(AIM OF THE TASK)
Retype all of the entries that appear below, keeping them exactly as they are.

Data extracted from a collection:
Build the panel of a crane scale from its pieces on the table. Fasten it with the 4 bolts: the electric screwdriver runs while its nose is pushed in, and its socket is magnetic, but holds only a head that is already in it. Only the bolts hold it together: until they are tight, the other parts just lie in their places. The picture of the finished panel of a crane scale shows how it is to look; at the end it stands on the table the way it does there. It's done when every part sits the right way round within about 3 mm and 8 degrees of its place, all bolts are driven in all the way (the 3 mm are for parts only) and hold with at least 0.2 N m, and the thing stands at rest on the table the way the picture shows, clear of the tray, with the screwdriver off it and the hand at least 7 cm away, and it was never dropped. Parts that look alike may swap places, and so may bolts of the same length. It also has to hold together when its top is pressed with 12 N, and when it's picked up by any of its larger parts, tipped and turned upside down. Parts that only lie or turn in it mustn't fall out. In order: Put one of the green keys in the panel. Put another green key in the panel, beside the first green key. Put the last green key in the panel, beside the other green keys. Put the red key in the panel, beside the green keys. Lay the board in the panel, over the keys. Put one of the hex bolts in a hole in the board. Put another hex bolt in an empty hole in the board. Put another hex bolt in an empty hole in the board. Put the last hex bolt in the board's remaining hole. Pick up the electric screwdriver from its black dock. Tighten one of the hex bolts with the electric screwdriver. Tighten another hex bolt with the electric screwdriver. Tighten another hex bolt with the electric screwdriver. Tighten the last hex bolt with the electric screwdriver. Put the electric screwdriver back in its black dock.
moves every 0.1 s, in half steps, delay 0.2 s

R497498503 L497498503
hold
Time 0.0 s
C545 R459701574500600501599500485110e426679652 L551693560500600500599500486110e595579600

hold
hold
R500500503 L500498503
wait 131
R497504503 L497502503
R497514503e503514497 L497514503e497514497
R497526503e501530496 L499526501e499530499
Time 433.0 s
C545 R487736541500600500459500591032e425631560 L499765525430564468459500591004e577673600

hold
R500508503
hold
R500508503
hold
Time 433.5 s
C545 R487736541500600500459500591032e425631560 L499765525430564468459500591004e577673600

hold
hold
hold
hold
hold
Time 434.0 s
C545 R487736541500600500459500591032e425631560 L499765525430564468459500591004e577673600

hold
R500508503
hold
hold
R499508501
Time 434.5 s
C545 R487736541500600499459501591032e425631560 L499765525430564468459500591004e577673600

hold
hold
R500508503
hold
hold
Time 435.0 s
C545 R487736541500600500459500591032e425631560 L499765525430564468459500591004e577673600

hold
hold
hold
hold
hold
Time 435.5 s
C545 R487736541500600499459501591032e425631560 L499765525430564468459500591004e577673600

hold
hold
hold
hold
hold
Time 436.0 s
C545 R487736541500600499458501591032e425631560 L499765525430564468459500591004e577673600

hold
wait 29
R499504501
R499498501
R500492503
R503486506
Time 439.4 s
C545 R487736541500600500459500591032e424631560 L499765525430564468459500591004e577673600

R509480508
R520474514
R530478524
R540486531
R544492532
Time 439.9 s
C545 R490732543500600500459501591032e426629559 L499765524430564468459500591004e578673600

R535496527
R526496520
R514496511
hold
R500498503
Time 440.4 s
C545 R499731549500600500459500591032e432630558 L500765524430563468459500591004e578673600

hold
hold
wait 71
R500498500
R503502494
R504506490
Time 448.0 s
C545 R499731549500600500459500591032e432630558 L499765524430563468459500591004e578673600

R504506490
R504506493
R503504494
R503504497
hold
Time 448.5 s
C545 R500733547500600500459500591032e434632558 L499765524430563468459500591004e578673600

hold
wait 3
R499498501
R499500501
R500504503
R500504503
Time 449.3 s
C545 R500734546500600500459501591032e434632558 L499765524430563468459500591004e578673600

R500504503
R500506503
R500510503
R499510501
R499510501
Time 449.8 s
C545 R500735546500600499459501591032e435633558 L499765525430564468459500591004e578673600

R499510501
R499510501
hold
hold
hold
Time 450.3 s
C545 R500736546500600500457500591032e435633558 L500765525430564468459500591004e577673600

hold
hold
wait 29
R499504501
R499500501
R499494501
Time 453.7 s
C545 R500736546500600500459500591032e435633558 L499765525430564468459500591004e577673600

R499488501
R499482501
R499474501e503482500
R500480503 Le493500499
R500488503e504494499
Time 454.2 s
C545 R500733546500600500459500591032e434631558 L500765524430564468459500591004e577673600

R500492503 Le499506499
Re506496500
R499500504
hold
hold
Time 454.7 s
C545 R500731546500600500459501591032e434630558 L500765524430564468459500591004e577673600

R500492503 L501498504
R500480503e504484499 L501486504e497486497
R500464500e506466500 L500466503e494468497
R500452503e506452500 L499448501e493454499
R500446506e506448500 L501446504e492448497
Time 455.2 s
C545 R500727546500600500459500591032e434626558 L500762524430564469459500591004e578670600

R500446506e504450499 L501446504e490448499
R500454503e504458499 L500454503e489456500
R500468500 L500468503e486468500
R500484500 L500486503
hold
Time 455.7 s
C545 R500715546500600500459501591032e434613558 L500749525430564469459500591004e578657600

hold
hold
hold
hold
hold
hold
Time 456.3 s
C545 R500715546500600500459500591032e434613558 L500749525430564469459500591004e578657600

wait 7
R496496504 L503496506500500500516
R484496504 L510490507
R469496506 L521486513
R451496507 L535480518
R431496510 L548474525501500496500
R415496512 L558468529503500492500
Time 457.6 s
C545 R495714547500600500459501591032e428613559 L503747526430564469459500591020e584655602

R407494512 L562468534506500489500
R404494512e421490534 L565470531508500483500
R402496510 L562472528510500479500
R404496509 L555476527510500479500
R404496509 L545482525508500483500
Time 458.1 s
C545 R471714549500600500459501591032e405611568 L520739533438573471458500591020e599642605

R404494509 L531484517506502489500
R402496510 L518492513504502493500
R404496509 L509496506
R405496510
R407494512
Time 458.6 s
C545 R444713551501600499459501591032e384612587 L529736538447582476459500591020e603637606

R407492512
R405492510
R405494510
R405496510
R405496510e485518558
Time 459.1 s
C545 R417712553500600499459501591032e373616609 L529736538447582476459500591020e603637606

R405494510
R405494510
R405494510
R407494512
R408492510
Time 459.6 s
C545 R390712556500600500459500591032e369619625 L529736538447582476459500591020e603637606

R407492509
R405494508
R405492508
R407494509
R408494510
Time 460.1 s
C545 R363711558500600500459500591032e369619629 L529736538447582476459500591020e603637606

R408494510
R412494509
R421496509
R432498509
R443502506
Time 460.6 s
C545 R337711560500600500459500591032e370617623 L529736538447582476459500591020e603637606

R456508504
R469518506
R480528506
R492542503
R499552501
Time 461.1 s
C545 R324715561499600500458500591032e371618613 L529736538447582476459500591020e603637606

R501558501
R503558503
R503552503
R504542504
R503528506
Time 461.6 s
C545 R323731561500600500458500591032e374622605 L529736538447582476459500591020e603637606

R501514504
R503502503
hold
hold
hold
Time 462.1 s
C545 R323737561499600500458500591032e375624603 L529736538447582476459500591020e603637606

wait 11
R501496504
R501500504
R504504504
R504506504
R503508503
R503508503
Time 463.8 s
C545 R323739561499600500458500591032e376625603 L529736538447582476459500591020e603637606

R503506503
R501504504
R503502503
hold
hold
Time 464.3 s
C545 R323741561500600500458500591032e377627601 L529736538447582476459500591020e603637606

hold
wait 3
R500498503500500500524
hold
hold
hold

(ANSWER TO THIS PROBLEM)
Build the panel of a crane scale from its pieces on the table. Fasten it with the 4 bolts: the electric screwdriver runs while its nose is pushed in, and its socket is magnetic, but holds only a head that is already in it. Only the bolts hold it together: until they are tight, the other parts just lie in their places. The picture of the finished panel of a crane scale shows how it is to look; at the end it stands on the table the way it does there. It's done when every part sits the right way round within about 3 mm and 8 degrees of its place, all bolts are driven in all the way (the 3 mm are for parts only) and hold with at least 0.2 N m, and the thing stands at rest on the table the way the picture shows, clear of the tray, with the screwdriver off it and the hand at least 7 cm away, and it was never dropped. Parts that look alike may swap places, and so may bolts of the same length. It also has to hold together when its top is pressed with 12 N, and when it's picked up by any of its larger parts, tipped and turned upside down. Parts that only lie or turn in it mustn't fall out. In order: Put one of the green keys in the panel. Put another green key in the panel, beside the first green key. Put the last green key in the panel, beside the other green keys. Put the red key in the panel, beside the green keys. Lay the board in the panel, over the keys. Put one of the hex bolts in a hole in the board. Put another hex bolt in an empty hole in the board. Put another hex bolt in an empty hole in the board. Put the last hex bolt in the board's remaining hole. Pick up the electric screwdriver from its black dock. Tighten one of the hex bolts with the electric screwdriver. Tighten another hex bolt with the electric screwdriver. Tighten another hex bolt with the electric screwdriver. Tighten the last hex bolt with the electric screwdriver. Put the electric screwdriver back in its black dock.
moves every 0.1 s, in half steps, delay 0.2 s

R497498503 L497498503
hold
Time 0.0 s
C545 R459701574500600501599500485110e426679652 L551693560500600500599500486110e595579600

hold
hold
R500500503 L500498503
wait 131
R497504503 L497502503
R497514503e503514497 L497514503e497514497
R497526503e501530496 L499526501e499530499
Time 433.0 s
C545 R487736541500600500459500591032e425631560 L499765525430564468459500591004e577673600

hold
R500508503
hold
R500508503
hold
Time 433.5 s
C545 R487736541500600500459500591032e425631560 L499765525430564468459500591004e577673600

hold
hold
hold
hold
hold
Time 434.0 s
C545 R487736541500600500459500591032e425631560 L499765525430564468459500591004e577673600

hold
R500508503
hold
hold
R499508501
Time 434.5 s
C545 R487736541500600499459501591032e425631560 L499765525430564468459500591004e577673600

hold
hold
R500508503
hold
hold
Time 435.0 s
C545 R487736541500600500459500591032e425631560 L499765525430564468459500591004e577673600

hold
hold
hold
hold
hold
Time 435.5 s
C545 R487736541500600499459501591032e425631560 L499765525430564468459500591004e577673600

hold
hold
hold
hold
hold
Time 436.0 s
C545 R487736541500600499458501591032e425631560 L499765525430564468459500591004e577673600

hold
wait 29
R499504501
R499498501
R500492503
R503486506
Time 439.4 s
C545 R487736541500600500459500591032e424631560 L499765525430564468459500591004e577673600

R509480508
R520474514
R530478524
R540486531
R544492532
Time 439.9 s
C545 R490732543500600500459501591032e426629559 L499765524430564468459500591004e578673600

R535496527
R526496520
R514496511
hold
R500498503
Time 440.4 s
C545 R499731549500600500459500591032e432630558 L500765524430563468459500591004e578673600

hold
hold
wait 71
R500498500
R503502494
R504506490
Time 448.0 s
C545 R499731549500600500459500591032e432630558 L499765524430563468459500591004e578673600

R504506490
R504506493
R503504494
R503504497
hold
Time 448.5 s
C545 R500733547500600500459500591032e434632558 L499765524430563468459500591004e578673600

hold
wait 3
R499498501
R499500501
R500504503
R500504503
Time 449.3 s
C545 R500734546500600500459501591032e434632558 L499765524430563468459500591004e578673600

R500504503
R500506503
R500510503
R499510501
R499510501
Time 449.8 s
C545 R500735546500600499459501591032e435633558 L499765525430564468459500591004e578673600

R499510501
R499510501
hold
hold
hold
Time 450.3 s
C545 R500736546500600500457500591032e435633558 L500765525430564468459500591004e577673600

hold
hold
wait 29
R499504501
R499500501
R499494501
Time 453.7 s
C545 R500736546500600500459500591032e435633558 L499765525430564468459500591004e577673600

R499488501
R499482501
R499474501e503482500
R500480503 Le493500499
R500488503e504494499
Time 454.2 s
C545 R500733546500600500459500591032e434631558 L500765524430564468459500591004e577673600

R500492503 Le499506499
Re506496500
R499500504
hold
hold
Time 454.7 s
C545 R500731546500600500459501591032e434630558 L500765524430564468459500591004e577673600

R500492503 L501498504
R500480503e504484499 L501486504e497486497
R500464500e506466500 L500466503e494468497
R500452503e506452500 L499448501e493454499
R500446506e506448500 L501446504e492448497
Time 455.2 s
C545 R500727546500600500459500591032e434626558 L500762524430564469459500591004e578670600

R500446506e504450499 L501446504e490448499
R500454503e504458499 L500454503e489456500
R500468500 L500468503e486468500
R500484500 L500486503
hold
Time 455.7 s
C545 R500715546500600500459501591032e434613558 L500749525430564469459500591004e578657600

hold
hold
hold
hold
hold
hold
Time 456.3 s
C545 R500715546500600500459500591032e434613558 L500749525430564469459500591004e578657600

wait 7
R496496504 L503496506500500500516
R484496504 L510490507
R469496506 L521486513
R451496507 L535480518
R431496510 L548474525501500496500
R415496512 L558468529503500492500
Time 457.6 s
C545 R495714547500600500459501591032e428613559 L503747526430564469459500591020e584655602

R407494512 L562468534506500489500
R404494512e421490534 L565470531508500483500
R402496510 L562472528510500479500
R404496509 L555476527510500479500
R404496509 L545482525508500483500
Time 458.1 s
C545 R471714549500600500459501591032e405611568 L520739533438573471458500591020e599642605

R404494509 L531484517506502489500
R402496510 L518492513504502493500
R404496509 L509496506
R405496510
R407494512
Time 458.6 s
C545 R444713551501600499459501591032e384612587 L529736538447582476459500591020e603637606

R407492512
R405492510
R405494510
R405496510
R405496510e485518558
Time 459.1 s
C545 R417712553500600499459501591032e373616609 L529736538447582476459500591020e603637606

R405494510
R405494510
R405494510
R407494512
R408492510
Time 459.6 s
C545 R390712556500600500459500591032e369619625 L529736538447582476459500591020e603637606

R407492509
R405494508
R405492508
R407494509
R408494510
Time 460.1 s
C545 R363711558500600500459500591032e369619629 L529736538447582476459500591020e603637606

R408494510
R412494509
R421496509
R432498509
R443502506
Time 460.6 s
C545 R337711560500600500459500591032e370617623 L529736538447582476459500591020e603637606

R456508504
R469518506
R480528506
R492542503
R499552501
Time 461.1 s
C545 R324715561499600500458500591032e371618613 L529736538447582476459500591020e603637606

R501558501
R503558503
R503552503
R504542504
R503528506
Time 461.6 s
C545 R323731561500600500458500591032e374622605 L529736538447582476459500591020e603637606

R501514504
R503502503
hold
hold
hold
Time 462.1 s
C545 R323737561499600500458500591032e375624603 L529736538447582476459500591020e603637606

wait 11
R501496504
R501500504
R504504504
R504506504
R503508503
R503508503
Time 463.8 s
C545 R323739561499600500458500591032e376625603 L529736538447582476459500591020e603637606

R503506503
R501504504
R503502503
hold
hold
Time 464.3 s
C545 R323741561500600500458500591032e377627601 L529736538447582476459500591020e603637606

hold
wait 3
R500498503500500500524
hold
hold
hold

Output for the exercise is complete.